There she is, waiting below: Veronica. It’s been nearly three months since I saw her at the funeral. She spots me coming down the airport escalator, her shoulders scrunched up in giddiness. Sun-soaked hair, freckled doll face, and that stretched smile that reveals only her top teeth. Anticipating my touchdown, she lets out a puppylike yelp and then launches herself at me. I hug her for what feels like days.
Pulling away, she reaches for my face. “I love the beard.”
“Mom hates it.”
“Of course she does.”
We exit the terminal and cross the street to the parking lot. Two beeps unlock the doors of a black BMW. “Is this your car?” I ask.
“Nope. I don’t have a car.”
We both get in. The leather seats are oven warm.
“Is it Tim’s?” I ask.
“Tim and I broke up months ago,” Veronica says casually. And then, seeing my confusion, “I told you that.”
“When?”
She reaches her arm back and reverses the car. “When I was in L.A. You had bigger things on your mind, obviously.”
“I had no idea. I’m sorry to hear it.”
“It’s fine. Just wasn’t meant to be.”
That overused phrase echoes in my brain as Veronica maneuvers out of the lot and merges onto a main road. With the windows down, her hair whips wildly, but it doesn’t bother her one bit. Meanwhile, over in the passenger seat, I’m so lightheaded with possibilities I feel I might just blow away.
In less than ten minutes we’ve conquered the island, from New Town to Old. Veronica parks along the water. “It’s about to rain,” she says and then wanders into a building to return the keys to the car’s owner. It belongs to someone named Larry, a man who Veronica swears is just a friend.
I walk to the edge of the pier and look across the Atlantic. Somewhere out there is Cuba. Closer than Miami, according to Veronica.
I feel a raindrop on my nose, then another. In mere seconds, it comes down in clumps. I take cover under an awning and drop my luggage on dry ground.
A family rushes into the building behind me. I’m standing in front of an aquarium. My parents took me to zoos and aquariums as a kid. This was before Veronica was born. I always forget these neutral memories. I tend to remember only the great highs and deep lows.
I press my face to the window and watch the family at the ticket counter. It’s a man and woman with two boys. The smaller boy reaches for his brother’s hand, but the brother wriggles away. The smaller boy then grabs for his mother’s hand and she takes it blindly.
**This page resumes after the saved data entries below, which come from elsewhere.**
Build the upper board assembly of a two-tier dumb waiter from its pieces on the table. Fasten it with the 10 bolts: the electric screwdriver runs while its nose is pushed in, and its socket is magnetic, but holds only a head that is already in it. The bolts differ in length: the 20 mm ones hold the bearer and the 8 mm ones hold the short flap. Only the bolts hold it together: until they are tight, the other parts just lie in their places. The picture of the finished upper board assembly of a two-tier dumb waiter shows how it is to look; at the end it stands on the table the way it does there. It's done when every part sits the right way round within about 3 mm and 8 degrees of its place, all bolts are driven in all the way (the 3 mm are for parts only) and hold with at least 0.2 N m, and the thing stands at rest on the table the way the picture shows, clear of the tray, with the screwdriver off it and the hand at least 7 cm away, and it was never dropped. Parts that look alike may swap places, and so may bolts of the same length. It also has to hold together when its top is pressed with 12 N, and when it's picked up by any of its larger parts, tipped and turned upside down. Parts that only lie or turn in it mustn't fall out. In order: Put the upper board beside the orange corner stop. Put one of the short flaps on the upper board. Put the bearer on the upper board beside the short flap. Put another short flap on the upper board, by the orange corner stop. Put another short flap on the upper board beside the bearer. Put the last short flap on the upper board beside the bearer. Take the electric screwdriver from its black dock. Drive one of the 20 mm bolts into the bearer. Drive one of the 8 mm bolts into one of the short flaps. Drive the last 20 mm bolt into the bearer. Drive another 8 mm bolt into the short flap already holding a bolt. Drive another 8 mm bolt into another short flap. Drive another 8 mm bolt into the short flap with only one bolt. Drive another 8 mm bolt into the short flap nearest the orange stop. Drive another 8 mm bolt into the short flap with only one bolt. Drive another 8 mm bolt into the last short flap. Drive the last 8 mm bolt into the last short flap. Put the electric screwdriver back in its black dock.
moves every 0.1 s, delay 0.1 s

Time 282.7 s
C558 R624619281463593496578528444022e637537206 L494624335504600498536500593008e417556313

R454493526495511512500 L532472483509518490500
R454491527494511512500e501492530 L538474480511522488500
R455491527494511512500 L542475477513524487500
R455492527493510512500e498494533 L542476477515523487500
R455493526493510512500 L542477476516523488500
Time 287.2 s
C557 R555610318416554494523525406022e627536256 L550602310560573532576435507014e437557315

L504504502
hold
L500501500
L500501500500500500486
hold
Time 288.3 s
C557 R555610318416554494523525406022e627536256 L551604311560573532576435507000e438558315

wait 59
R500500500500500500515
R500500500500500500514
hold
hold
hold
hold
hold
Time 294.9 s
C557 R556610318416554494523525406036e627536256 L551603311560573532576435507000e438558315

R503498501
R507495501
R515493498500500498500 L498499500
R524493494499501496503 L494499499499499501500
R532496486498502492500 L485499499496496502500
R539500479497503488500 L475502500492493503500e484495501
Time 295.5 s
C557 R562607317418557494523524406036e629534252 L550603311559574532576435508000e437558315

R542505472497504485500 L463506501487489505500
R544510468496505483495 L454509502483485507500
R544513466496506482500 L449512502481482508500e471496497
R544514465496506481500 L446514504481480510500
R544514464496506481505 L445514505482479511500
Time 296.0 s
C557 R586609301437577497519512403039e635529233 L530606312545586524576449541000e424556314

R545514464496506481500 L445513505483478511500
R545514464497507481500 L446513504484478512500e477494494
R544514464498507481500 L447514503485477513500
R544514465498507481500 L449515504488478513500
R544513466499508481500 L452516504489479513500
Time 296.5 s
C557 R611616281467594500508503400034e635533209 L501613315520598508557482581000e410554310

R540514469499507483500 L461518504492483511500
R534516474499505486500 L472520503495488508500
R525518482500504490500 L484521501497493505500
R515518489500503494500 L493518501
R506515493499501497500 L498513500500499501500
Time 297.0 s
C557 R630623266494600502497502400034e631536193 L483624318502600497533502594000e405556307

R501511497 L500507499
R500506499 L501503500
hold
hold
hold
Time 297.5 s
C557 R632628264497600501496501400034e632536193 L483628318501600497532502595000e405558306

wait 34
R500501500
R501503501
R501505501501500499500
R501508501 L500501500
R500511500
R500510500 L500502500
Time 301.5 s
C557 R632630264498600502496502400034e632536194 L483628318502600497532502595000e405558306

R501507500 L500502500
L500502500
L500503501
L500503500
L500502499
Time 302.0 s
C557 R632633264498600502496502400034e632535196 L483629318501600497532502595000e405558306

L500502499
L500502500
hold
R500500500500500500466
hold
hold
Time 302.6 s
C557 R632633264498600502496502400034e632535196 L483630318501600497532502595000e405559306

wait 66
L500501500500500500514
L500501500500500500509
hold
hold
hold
My breath is fogging up the window. The storm has already passed. The sun is shining. Veronica returns. “You’re soaked,” she says, laughing. “I tried to warn you.”
“It happened so fast.”
“Yeah. It’s the season.”
We walk down Whitehead Street, a semi-busy thoroughfare with pedicabs, tourists, and street stands. Quaint homes slumber behind short white walls and tropical cover. Birds sing out from tree limbs as if paid by the town to set the mood. I wonder what it means that my sister has chosen to live in a place that feels like a permanent vacation. Then again, some people say the same thing about Los Angeles.
“What would you like to do?” Veronica says, playing with the charm at the end of her long necklace. “You hungry? You feel like going to the beach? Whatever you want.”
“Whatever you want.”
“Let’s drop your stuff off. I’ll show you my place and we’ll take it from there.”
Suddenly she’s on my back. With my heavy bag in hand, I almost topple over. “I’m so happy you’re here,” she says, her legs dangling off me.
“Me too,” I say, trying to stay on my feet.
I’m hunched over, but I’ve got her good enough. We don’t have much farther to go.
Veronica shows me around her small apartment. The furniture seems like it came with the place, wicker chairs and matching glass end tables. She’s always been a no-frills girl, a bit tomboyish, more about practicality than appearance.
But she’s added a few personal touches. A potted snake plant by the window. A sign on the wall that reads IT’S ONLY YOUR LIFE. Photos of people I know and don’t know. In one photo, my father is holding Veronica in the crook of his arm, barely feeling the weight of her.
“The couch folds out,” Veronica says. “I don’t mind sleeping there if you’d rather have the bed.”
“No, this is perfect.”
I can’t look away from my father, Alex Deifendorf, with the newborn baby pressed against him. He was about the same age I am now.
“Let me show you upstairs,” Veronica says, guiding me up a tight spiral staircase to a loft. I immediately recognize the print on her bedroom wall.
“Thanks for sending that, by the way,” she says. “I love her.”
It’s Mara’s surfer girl. When I bought the print from Mara at the fair and sent it here to my sister, I didn’t realize that it was going from one mother candidate to another. Sydney would recognize the magic in that. I think, for once, I have to do the same.